For Kristopher Loving, officiating wasn’t part of a grand plan. In 2014, newly married and looking for a way to stay active while earning some extra income, he woke up one morning and decided to give officiating a try.
He reached out to a longtime friend and mentor who had been an official for years. That friend did more than just share resources—he mailed Kristopher a referee shirt and shoes to help him get started. “That generosity gave me confidence,” Loving recalls. “He invested in me, and that made me take this path more seriously than I ever intended.”
What began as a way to make ends meet quickly became a calling. Loving experimented with multiple sports—even a short-lived one-hour stint as a baseball umpire—but basketball felt like home. Soon after, football found him too.
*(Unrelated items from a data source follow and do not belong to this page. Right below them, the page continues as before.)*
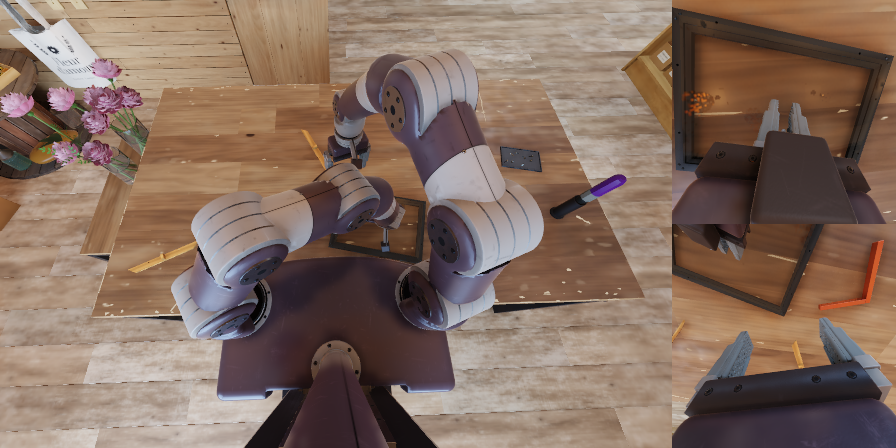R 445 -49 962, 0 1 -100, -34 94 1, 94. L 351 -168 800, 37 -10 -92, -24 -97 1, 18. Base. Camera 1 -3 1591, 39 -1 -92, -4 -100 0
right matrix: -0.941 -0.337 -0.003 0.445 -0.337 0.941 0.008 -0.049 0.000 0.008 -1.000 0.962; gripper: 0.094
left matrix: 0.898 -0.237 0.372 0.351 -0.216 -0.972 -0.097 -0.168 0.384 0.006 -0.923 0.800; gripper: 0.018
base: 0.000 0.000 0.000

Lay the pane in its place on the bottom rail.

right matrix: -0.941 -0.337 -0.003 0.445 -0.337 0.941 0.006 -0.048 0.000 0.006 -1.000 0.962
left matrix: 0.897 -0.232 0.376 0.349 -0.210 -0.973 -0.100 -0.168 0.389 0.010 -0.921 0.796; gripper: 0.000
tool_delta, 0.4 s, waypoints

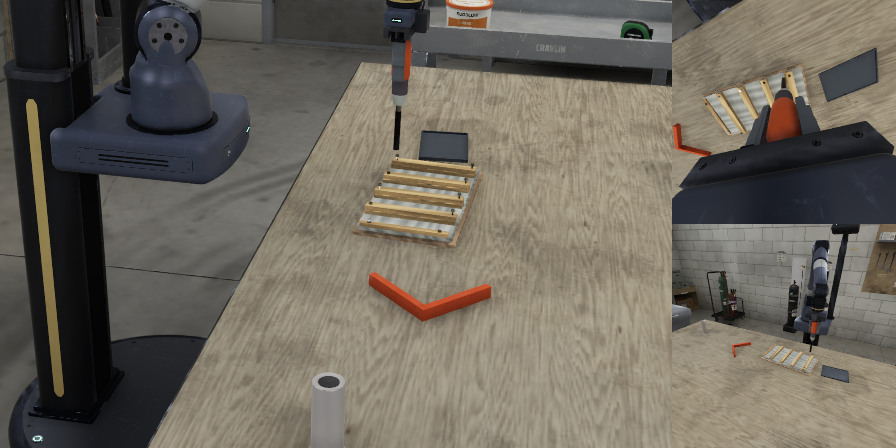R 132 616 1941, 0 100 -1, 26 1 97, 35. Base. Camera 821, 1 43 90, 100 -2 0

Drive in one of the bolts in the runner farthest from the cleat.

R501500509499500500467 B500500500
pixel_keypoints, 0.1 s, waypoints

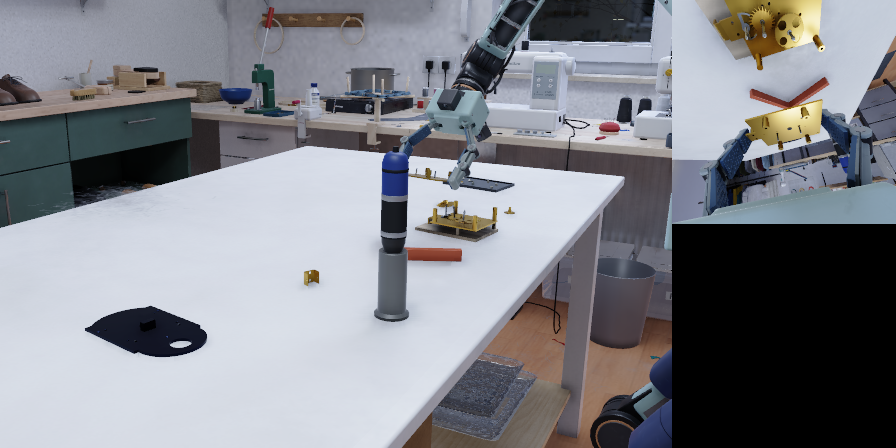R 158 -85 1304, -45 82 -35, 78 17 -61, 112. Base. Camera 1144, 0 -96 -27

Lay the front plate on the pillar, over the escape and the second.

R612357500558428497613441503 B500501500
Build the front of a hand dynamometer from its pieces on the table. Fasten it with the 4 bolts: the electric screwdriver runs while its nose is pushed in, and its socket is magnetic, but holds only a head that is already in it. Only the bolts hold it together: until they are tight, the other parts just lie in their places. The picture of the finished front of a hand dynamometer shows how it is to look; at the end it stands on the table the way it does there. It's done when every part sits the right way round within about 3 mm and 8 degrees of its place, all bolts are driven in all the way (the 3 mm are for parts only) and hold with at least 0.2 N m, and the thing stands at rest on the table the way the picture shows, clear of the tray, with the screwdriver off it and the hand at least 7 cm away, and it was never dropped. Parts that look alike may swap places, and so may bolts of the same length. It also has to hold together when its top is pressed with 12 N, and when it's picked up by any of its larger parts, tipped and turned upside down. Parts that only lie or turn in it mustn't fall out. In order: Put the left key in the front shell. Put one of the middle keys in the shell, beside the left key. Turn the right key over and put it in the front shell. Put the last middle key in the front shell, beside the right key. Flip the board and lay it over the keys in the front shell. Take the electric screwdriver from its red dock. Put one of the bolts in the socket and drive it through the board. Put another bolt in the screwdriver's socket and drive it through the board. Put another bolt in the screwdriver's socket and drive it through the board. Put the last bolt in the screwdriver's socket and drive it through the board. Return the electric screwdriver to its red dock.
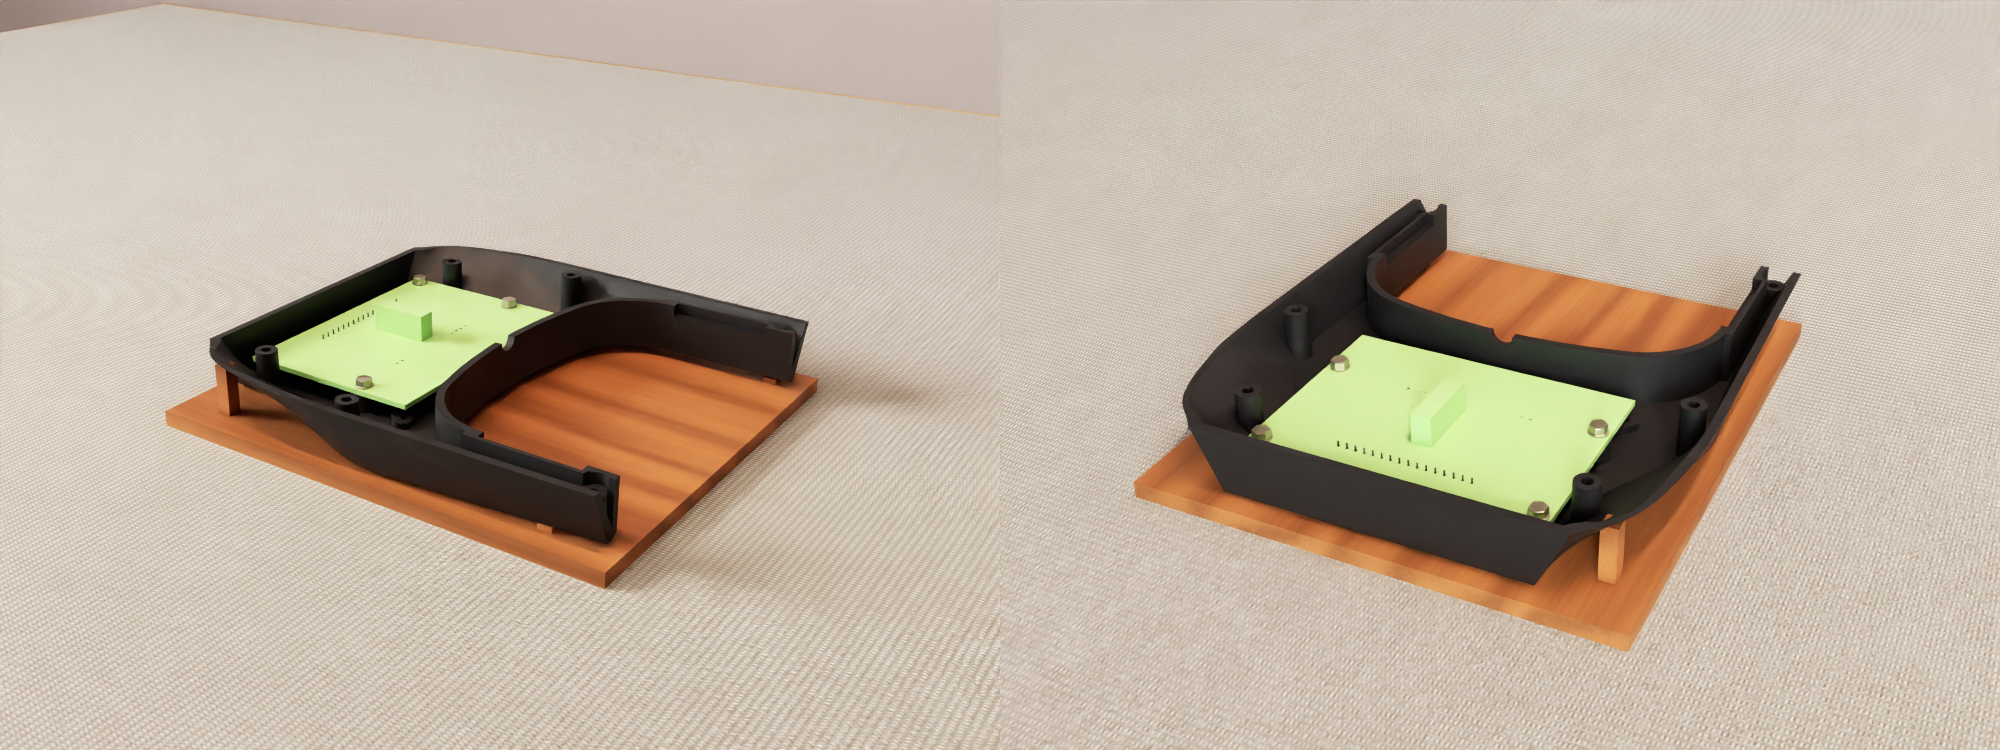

Loving originally resisted football officiating. “I didn’t want to be out in the cold,” he admits. But a chance experience at the NFL’s Football Officiating Academy changed everything. After just one day of training, he was hooked.
That pivot opened the door to opportunities that came far quicker than expected. Within a few years, Loving was working Division I games—leaping over JUCO and Division III levels altogether. While most careers take decades to reach that stage, his skyrocketed almost overnight.
For Loving, the acceleration wasn’t coincidence. He points to a vivid dream as the turning point—a dream in which he was baptizing someone in a locker room. “From that moment, it was clear to me that officiating was more than a job. It was a ministry.”
Loving’s officiating career has been defined by rare and rapid achievements:
“None of this happened because of who I knew or what I’d done before,” Loving says. “I never played football, had no connections, no nepotism. My story only makes sense when you see it as God’s plan.”
While Loving thrives on the field, his passion is also off it—transforming the culture of officiating. Too often, he says, officials are treated as “numbers on a spreadsheet” rather than people with lives and commitments.
“The culture needs more compassion, more support, more humanity,” he explains. “Officials should be able to say no to a game without fear it ends their career. We need boundaries and healthier expectations.”
Loving envisions a system where coordinators and assignors prioritize respect, flexibility, and personal well-being. He sees it as a generational shift, with younger leaders beginning to challenge the “this is how we’ve always done it” mentality.
Inspired by the generosity that helped him start, Loving created a nonprofit—Save Our Sports—to remove barriers for new officials. The organization raises money to cover startup costs and provides mentorship..
“We don’t just train people to blow a whistle,” Loving says. “We help them grow as leaders, as spouses, as workers, as friends. Officiating has made me a better version of myself, and I want others to experience that.”
By emphasizing both professional and personal development, he hopes to show recruits that officiating isn’t only about filling a shortage—it’s about transformation.
Loving aspires to change the culture of officiating industry-wide. He sees hope in peers who share his perspective and are ready to lead with empathy and integrity.
“I’m not the only one,” he says. “More of us are stepping into leadership with this mindset. Together, we can reshape the culture of officiating into something healthier and more sustainable.”
Kristopher Loving’s story is about more than officiating. It’s about faith, purpose, and a vision for a better future for officials. By treating people as more than just assignments to be filled, he’s helping build an industry where officials feel valued.